L'encre du pacte était à peine sèche que Julien a montré son vrai visage. Nous étions de retour à Paris, dans mon immense appartement du seizième arrondissement avec vue sur la Tour Eiffel.
Il s'est servi un verre de whisky, se pavanant dans le salon comme s'il était déjà le propriétaire.
« Mon amour, a-t-il commencé avec un ton faussement désinvolte, maintenant que nous sommes liés, nous devrions simplifier les choses. Pour notre avenir. »
« Que veux-tu dire, Julien ? »
« Toute cette paperasse... c'est tellement peu romantique. Tes propriétés, tes actions... tout devrait être à mon nom. Ce sera plus simple à gérer. Je suis doué pour ça, tu le sais. Je ferai fructifier notre patrimoine. »
Il a dit « notre patrimoine », mais ses yeux disaient « mon patrimoine ».
C'était le premier sacrifice qu'il exigeait. La richesse.
Dans notre vie passée, j'avais mis des années à lui céder le contrôle. Cette fois, il était pressé. Sa renaissance l'avait rendu arrogant, certain de son plan.
J'ai gardé mon calme. J'ai hoché la tête lentement.
« Si tu penses que c'est mieux pour nous, alors faisons-le. »
Son sourire s'est élargi. Il n'arrivait pas à croire à sa chance. Il pensait que mon amour pour lui m'aveuglait complètement.
Les jours suivants ont été un tourbillon de rendez-vous chez les avocats et les notaires. J'ai signé document après document, sans poser de questions. L'appartement de Paris. La villa sur la Côte d'Azur. Le portefeuille d'actions de la société familiale. Tout.
Mon avocat de famille me regardait avec des yeux ronds, mais un simple regard de mon grand-père, présent à chaque signature, suffisait à le faire taire.
Le jour où le dernier transfert a été validé, nous étions dans le bureau de l'avocat.
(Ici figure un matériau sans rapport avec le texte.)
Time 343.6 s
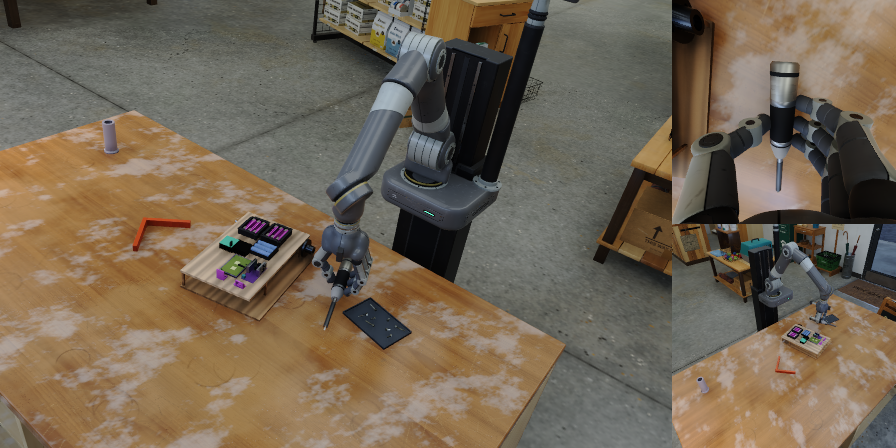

Julien a signé le document final avec un geste théâtral.
À cet instant précis, il a grimaqué et a porté la main à son avant-bras droit, sous la manche de sa chemise coûteuse.
« Qu'est-ce qu'il y a ? » ai-je demandé, innocemment.
« Rien, une sorte de crampe... une brûlure. »
Il est allé aux toilettes. Quand il est revenu, son visage était pâle, mais ses yeux brillaient d'une étrange excitation.
Plus tard dans la soirée, alors qu'il se douchait, je l'ai vu. Sur son avant-bras, une fine ligne noire était apparue, sinueuse comme un serpent.
Le premier sceau.
Il l'a regardé dans le miroir, fasciné. Il pensait que c'était la preuve de notre lien magique, une marque de notre union.
Pauvre imbécile. C'était la marque de son esclavage à venir.